There is scant information in the literature enabling comparison and definition of problems after MACI implantation. According to a systematic review, ACI showed a failure rate between 1.5 and 7.7 %, with the highest rates in periosteal-covered ACI and the lowest with MACI [22]. Periosteal hypertrophy was commonly reported after first generation ACI [10, 26, 28, 32] but MACI’s resorbable membrane negates the need for a periosteal flap, and therefore, this problem has not been observed in these, or other [27, 42], studies using MACI. Some patients in the current study showed minor symptomatic graft fibrillation without marked hypertrophy solely in patellar locations, which suggests shear forces may affect graft growth.

Symptoms that required further treatment and treatment failures could both be addressed with a variety of alternative surgical procedures. Retrograde bone grafting, or revision MACI after ACI, has to be categorised as salvage procedures, especially in the knowledge that failed cartilage repair is often followed by early osteoarthritic changes. The correlation of postoperative clinical symptoms with changes in the subchondral bone highlighted the vital role that subchondral bone plays in the success of cartilage repair treatments [18]. The method of replacing pathologic subchondral bone with autologous grafts confirms that chondral repair is likely to fail without a viable subchondral bed. Depending on the age of the patient resurfacing or osteotomy can also successfully complement partially successful cartilage regeneration. Except for the one reported patient where joint resurfacing was necessary, all other posttreatment complications in the current study could be addressed with biologic joint sparing techniques.
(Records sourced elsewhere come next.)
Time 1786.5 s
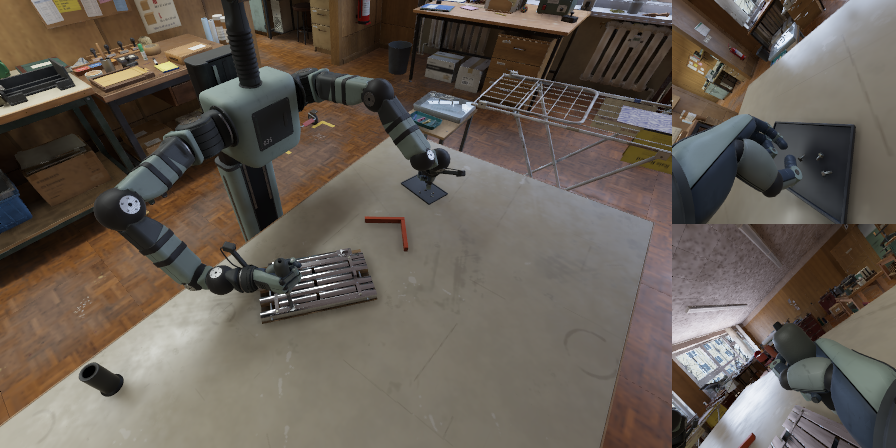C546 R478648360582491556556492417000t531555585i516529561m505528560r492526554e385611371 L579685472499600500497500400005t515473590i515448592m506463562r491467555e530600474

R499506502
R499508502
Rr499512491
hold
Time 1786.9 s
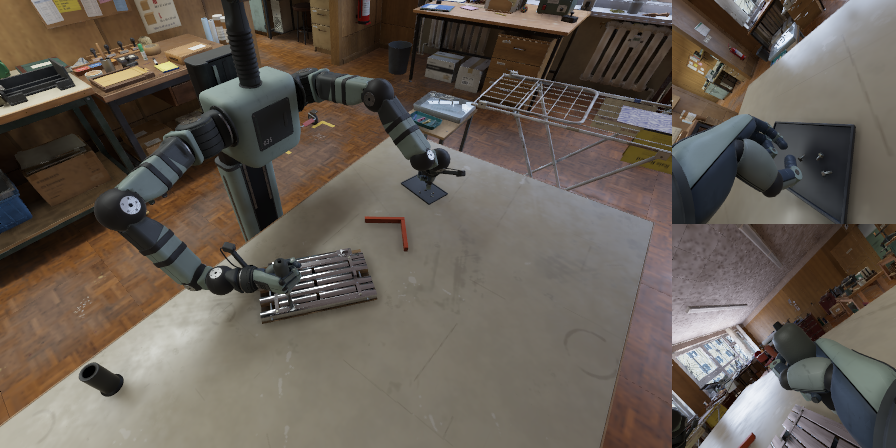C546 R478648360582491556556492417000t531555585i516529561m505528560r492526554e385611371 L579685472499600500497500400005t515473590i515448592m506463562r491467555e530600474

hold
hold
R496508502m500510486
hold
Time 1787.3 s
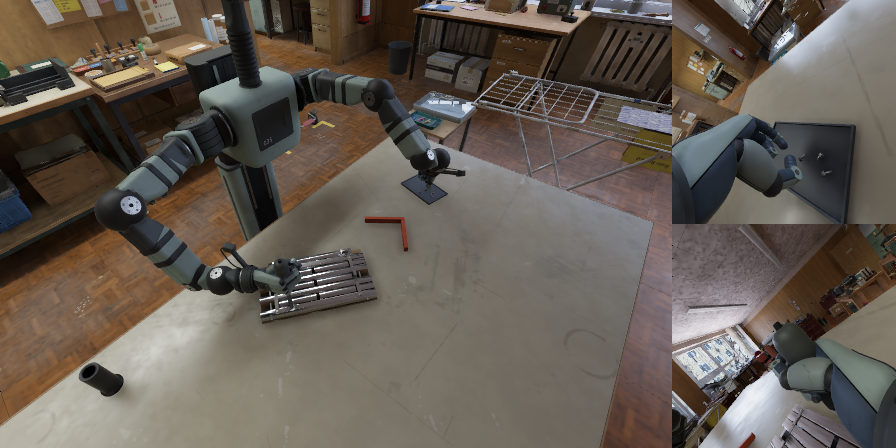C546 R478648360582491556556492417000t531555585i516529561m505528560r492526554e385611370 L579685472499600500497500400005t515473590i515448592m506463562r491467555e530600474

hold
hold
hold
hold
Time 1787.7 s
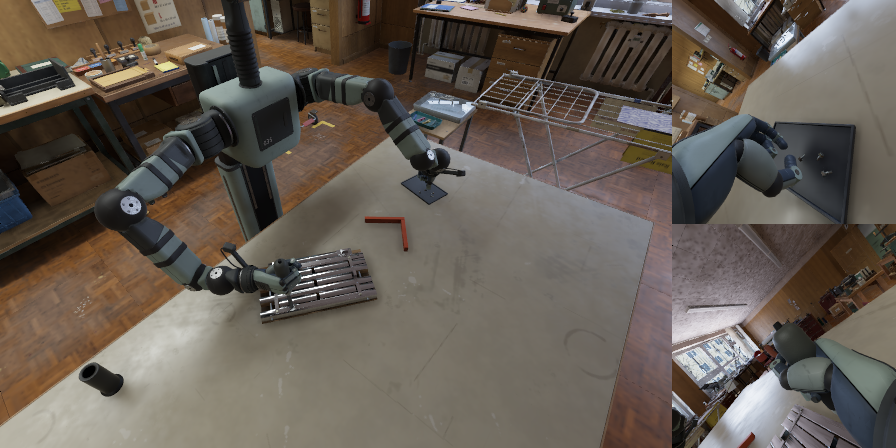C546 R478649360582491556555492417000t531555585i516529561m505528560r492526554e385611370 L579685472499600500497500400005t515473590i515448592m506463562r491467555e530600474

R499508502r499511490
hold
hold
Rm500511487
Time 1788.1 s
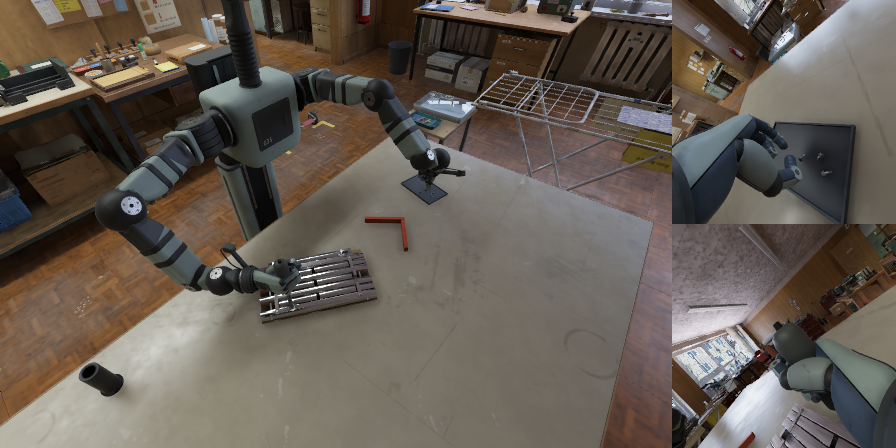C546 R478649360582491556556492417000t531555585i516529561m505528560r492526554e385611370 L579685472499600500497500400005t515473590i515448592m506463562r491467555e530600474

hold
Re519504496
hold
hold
There is consensus in the literature that MACI represents a safe and effective regenerative technique in isolated cartilage defects larger than 3 cm2 [4, 14, 35, 40, 43] but it has been difficult to correlate the clinical and macroscopic appearance of regenerative tissue closely with the histological outcomes [15]. Although their usefulness is limited by the small sample size of the subgroups studied, the results of the present study, which focuses on the functional status of a comparatively high number of patients, are in agreement with this consensus and add to the existing evidence [6, 13, 17, 25]. They also offer insight into medium-term (5 years) effectiveness, zone-specific outcomes and the successful management of posttreatment complications and treatment failures.

Conclusion

This study shows that the treatment of isolated knee cartilage defects with MACI is safe and effective in the majority of patients, with clinical scores showing significant improvement at 2 years and some results suggesting clinical benefit continuing for up to 5 years. Patients in whom treatment was only partially successful can go on to obtain clinical benefit from other cartilage repair options. This study adds to the body of clinical evidence on the MACI procedure, offers insight into likely treatment outcomes, and highlights MACI’s usefulness as part of an armamentarium of surgical approaches to the treatment of isolated knee defects.